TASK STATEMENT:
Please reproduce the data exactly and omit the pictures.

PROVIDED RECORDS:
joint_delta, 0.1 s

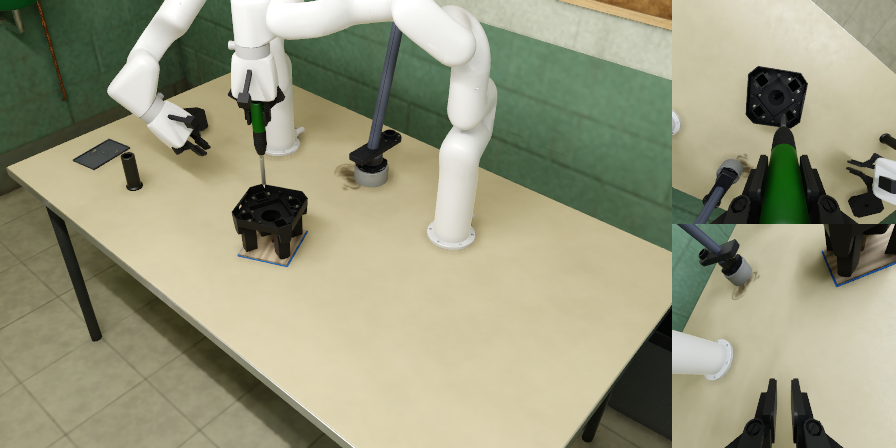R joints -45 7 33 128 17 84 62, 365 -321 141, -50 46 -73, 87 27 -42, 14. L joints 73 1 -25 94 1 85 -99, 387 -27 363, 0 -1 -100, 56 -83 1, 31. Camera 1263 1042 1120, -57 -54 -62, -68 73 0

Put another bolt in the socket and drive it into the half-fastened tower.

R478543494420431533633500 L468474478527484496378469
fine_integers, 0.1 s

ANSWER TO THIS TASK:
joint_delta, 0.1 s

R joints -45 7 33 128 17 84 62, 365 -321 141, -50 46 -73, 87 27 -42, 14. L joints 73 1 -25 94 1 85 -99, 387 -27 363, 0 -1 -100, 56 -83 1, 31. Camera 1263 1042 1120, -57 -54 -62, -68 73 0

Put another bolt in the socket and drive it into the half-fastened tower.

R478543494420431533633500 L468474478527484496378469
fine_integers, 0.1 s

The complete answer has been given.